Room: B101 For a Schrödinger operator $-\Delta-\alpha V$, the decay of the potential $V$ towards infinity determines the finiteness of its negative spectrum. In the particular case where $V$ is asymptotically homogeneous of degree -2, the size of the coupling constant $\alpha$ distinguishes between the generation of finitely or infinitely many negative eigenvalues. In this talk we will show that a similar property holds when the potential has slower decay but oscillates at infinity.

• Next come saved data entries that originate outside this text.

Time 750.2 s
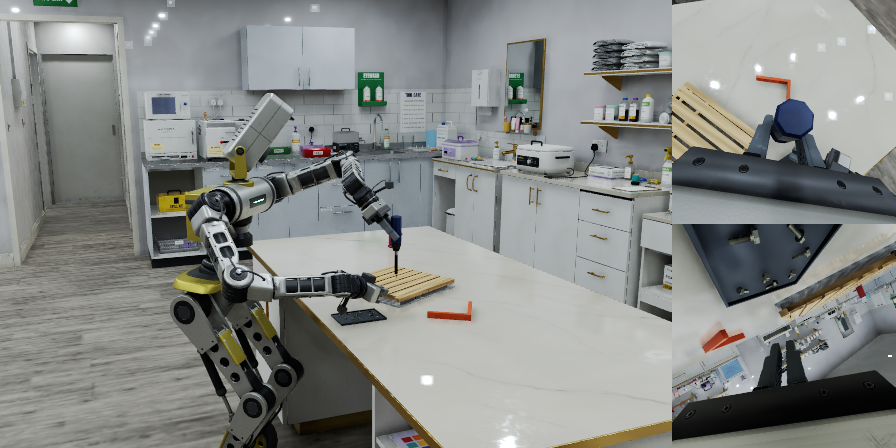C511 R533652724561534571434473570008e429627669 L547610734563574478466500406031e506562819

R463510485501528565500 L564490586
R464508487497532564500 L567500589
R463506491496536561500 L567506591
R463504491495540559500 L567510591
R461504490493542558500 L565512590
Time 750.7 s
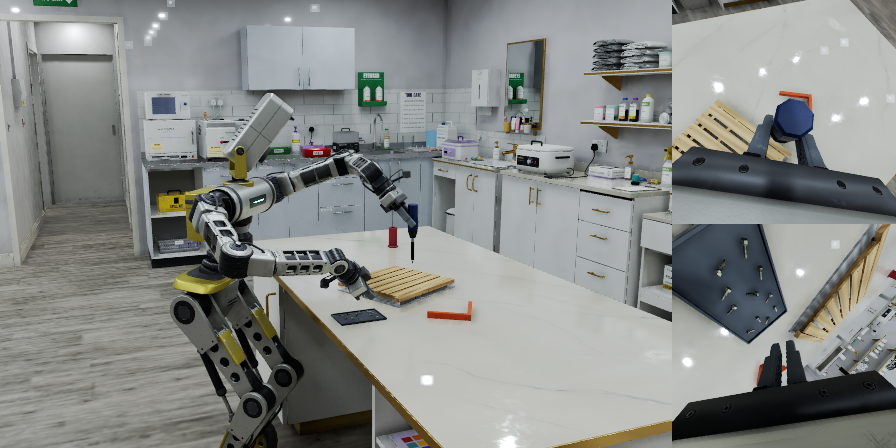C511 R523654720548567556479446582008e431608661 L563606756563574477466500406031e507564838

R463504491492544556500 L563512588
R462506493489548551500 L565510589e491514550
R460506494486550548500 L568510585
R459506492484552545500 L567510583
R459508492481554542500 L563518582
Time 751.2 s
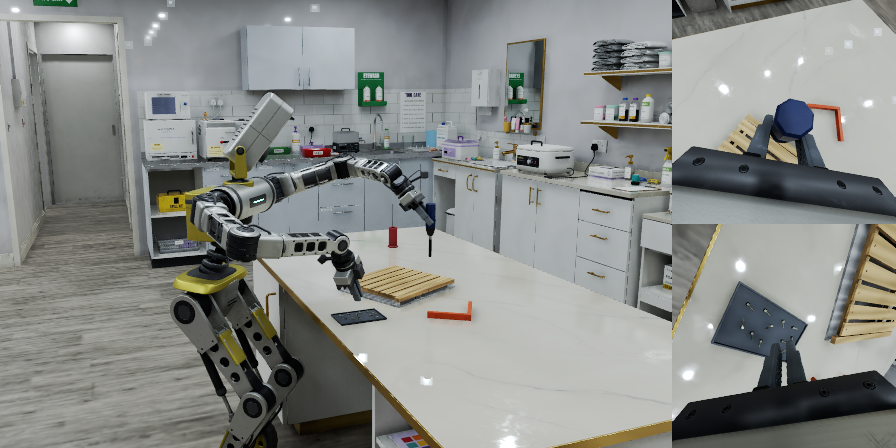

Szegő-type asymptotics for the half-filled lowest Landau level

• Leonhard Wetzel (LMU)

Room: B101 Consider the Landau Hamiltonian $H=-\frac{\partial^2}{\partial x_1^2} + \left( - i \frac{\partial}{\partial x_2} - Bx_1 \right)^2$ in Landau gauge acting on $L^2(\mathbb R^2)$. Let $1_{\{B\}}(H)$ be the spectral projection onto the (infinitely degenerate) eigenspace corresponding to the eigenvalue $\lambda = B$. Leschke, Sobolev and Spitzer established an asymptotic expansion of the form \[ \operatorname{tr}h(1_{[-l,l]^2} 1_{\{B \}}(H) 1_{[-l,l]^2}) = \alpha l^2 + \beta l + o(l) \] as $l\to \infty$, for fairly general functions $h$ with $h(0) = 0$. Our main result is a corresponding asymptotic expansion when replacing the projecton $1_{\{B\}}(H)$ by a subprojection $P$ onto a subspace incorporating only ``half'' the eigenfunctions (in a sense that will be made precise). We will see that in this case the subleading behavior of the asymptotic expansion features an additional logarithmic enhancement term $\log l$.